Reputation: 3939
I have two tables:
User id | name ..
Pull Requests id | user_id | created_at |...
I need to fetch all users join them with the count of their pull requests of a particular year. So I wrote a query like so:
SELECT users.*, COUNT(pull_requests.id) as pull_requests_count
FROM "users" INNER JOIN
"pull_requests"
ON "pull_requests"."user_id" = "users"."id"
WHERE (EXTRACT(year FROM pull_requests.created_at) = 2013)
GROUP BY users.id
I initially had indexes on,
pull_requests.user_id (btree). On doing explain I got this:
QUERY PLAN
--------------------------------------------------------------------------------------------------------------------
HashAggregate (cost=18.93..18.96 rows=3 width=2775)
-> Hash Join (cost=14.13..18.92 rows=3 width=2775)
Hash Cond: (users.id = pull_requests.user_id)
-> Seq Scan on users (cost=0.00..4.08 rows=108 width=2771)
-> Hash (cost=14.09..14.09 rows=3 width=8)
-> Bitmap Heap Scan on pull_requests (cost=4.28..14.09 rows=3 width=8)
Recheck Cond: (date_part('year'::text, created_at) = 2013::double precision)
-> Bitmap Index Scan on pull_req_extract_year_created_at_ix (cost=0.00..4.28 rows=3 width=0)
Index Cond: (date_part('year'::text, created_at) = 2013::double precision)

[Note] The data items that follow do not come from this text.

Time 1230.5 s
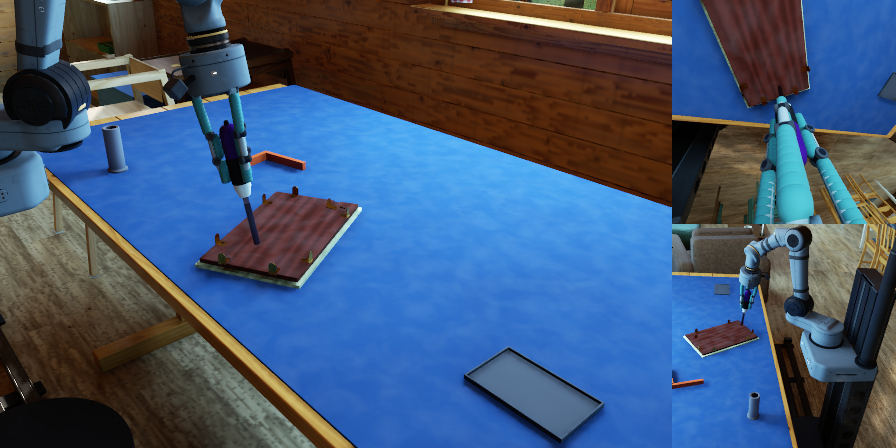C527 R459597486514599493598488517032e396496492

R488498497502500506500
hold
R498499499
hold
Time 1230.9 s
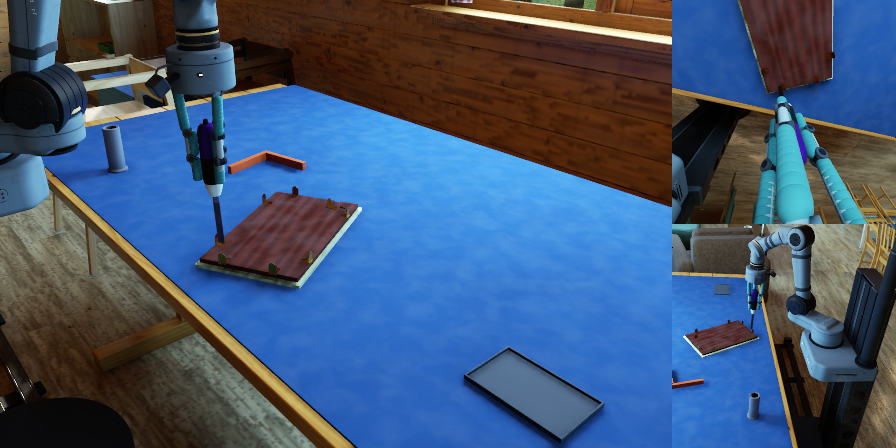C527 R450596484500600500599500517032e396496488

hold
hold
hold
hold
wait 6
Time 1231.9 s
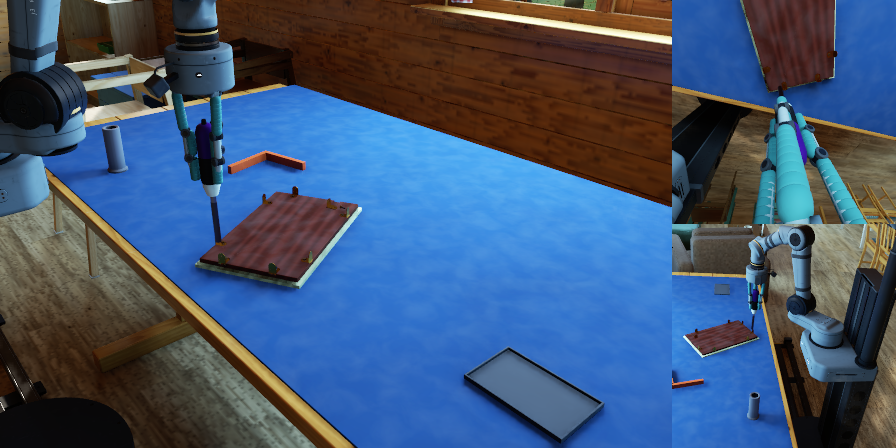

Then I added an index like this:
CREATE INDEX pull_req_extract_year_created_at_ix ON pull_requests (EXTRACT(year FROM created_at));
And now my explain is:
QUERY PLAN
--------------------------------------------------------------------------------------------
HashAggregate (cost=63.99..64.02 rows=3 width=2775)
-> Hash Join (cost=59.19..63.98 rows=3 width=2775)

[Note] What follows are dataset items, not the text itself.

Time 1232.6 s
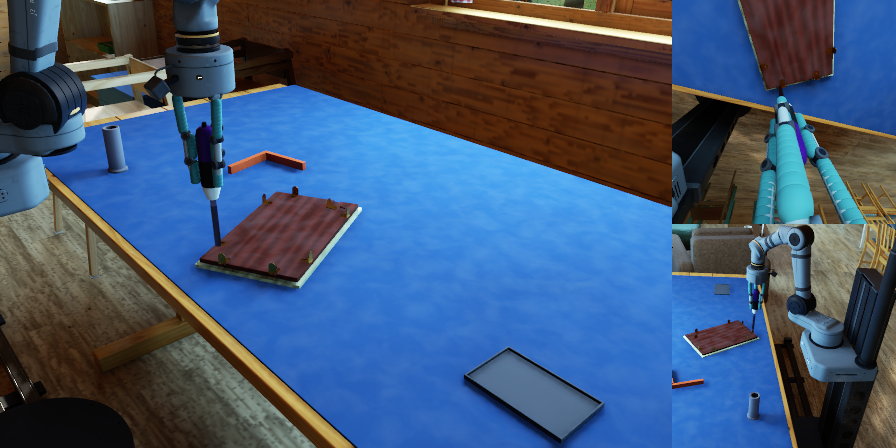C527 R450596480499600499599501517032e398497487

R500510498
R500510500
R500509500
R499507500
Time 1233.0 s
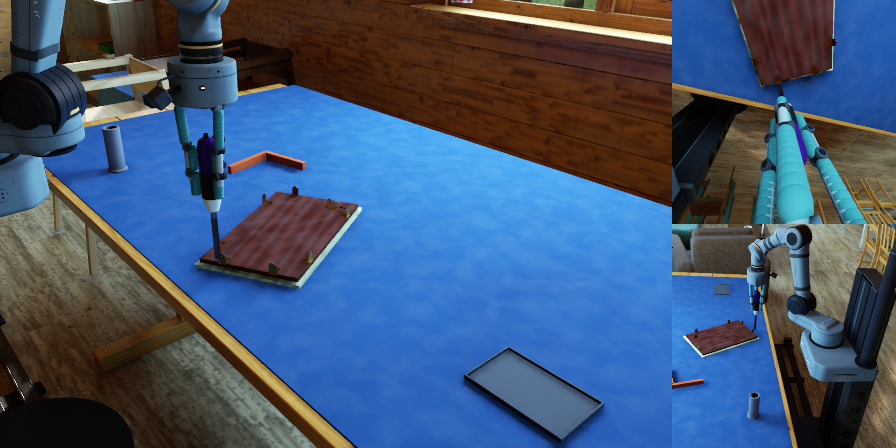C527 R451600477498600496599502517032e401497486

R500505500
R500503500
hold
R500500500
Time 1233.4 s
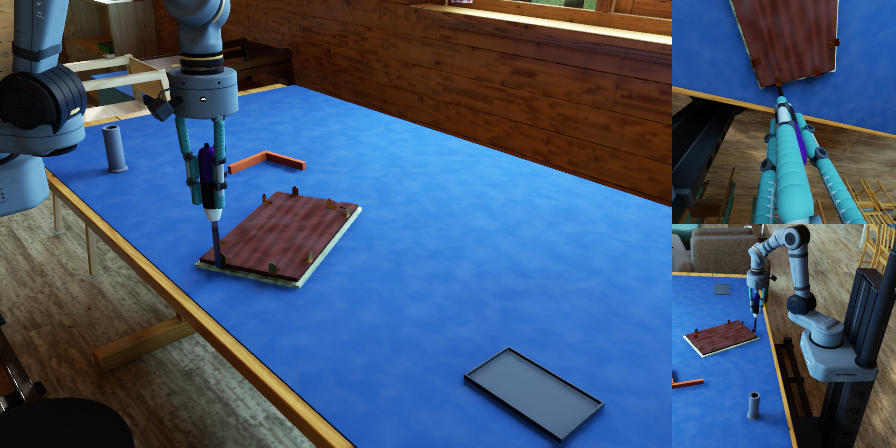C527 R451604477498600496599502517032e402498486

Hash Cond: (users.id = pull_requests.user_id)
-> Seq Scan on users (cost=0.00..4.08 rows=108 width=2771)
-> Hash (cost=59.16..59.16 rows=3 width=8)

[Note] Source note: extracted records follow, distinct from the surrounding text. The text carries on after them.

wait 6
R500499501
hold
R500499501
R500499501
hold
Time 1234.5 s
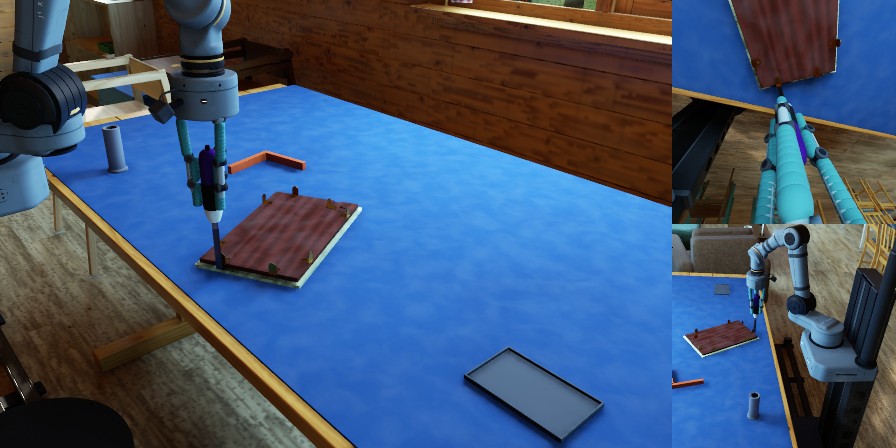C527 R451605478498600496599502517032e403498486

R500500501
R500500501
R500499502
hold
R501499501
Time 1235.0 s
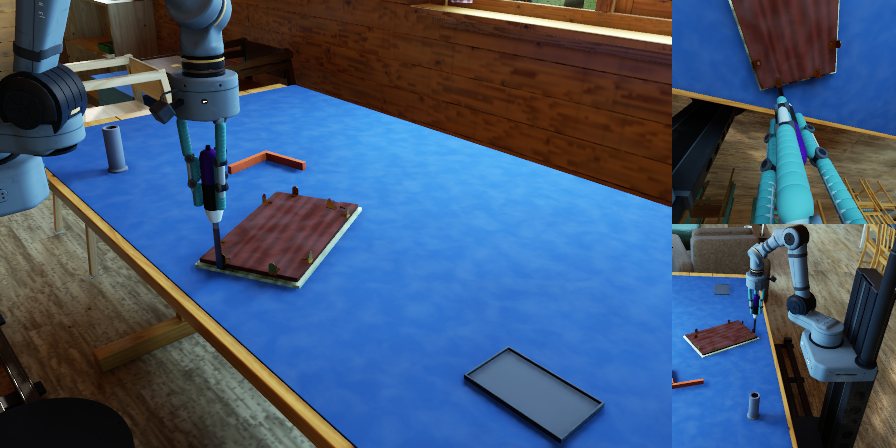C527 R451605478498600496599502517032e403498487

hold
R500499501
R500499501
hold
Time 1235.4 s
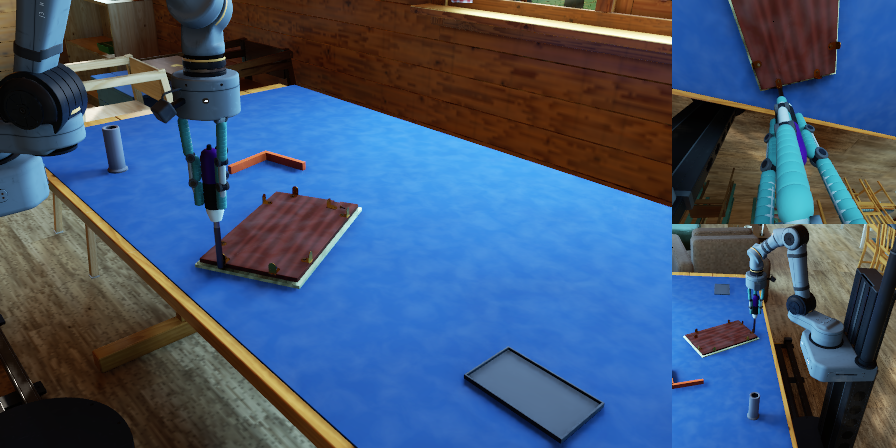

-> Seq Scan on pull_requests (cost=0.00..59.16 rows=3 width=8)
Filter: (date_part('year'::text, created_at) = 2013::double precision)
Still I get 6.6 ms for 100 or so rows. How do I further optimize this?
Thanks!
Upvotes: 1
Views: 90
Reputation: 1269823
Try combining the two indexes into one:
CREATE INDEX pr_ix ON pull_requests(EXTRACT(year FROM created_at), user_id);
and then phrasing the query as:
SELECT users.*, pull_requests_count
FROM "users" INNER JOIN
(select user_id, count(*) as pull_requests_count
from "pull_requests"
WHERE (EXTRACT(year FROM pull_requests.created_at) = 2013)
group by user_id
) pr
ON pr."user_id" = "users"."id";
The index completely covers the subquery, so the original table will not be needed, just an index scan. This can then be joined back to the users.
Upvotes: 1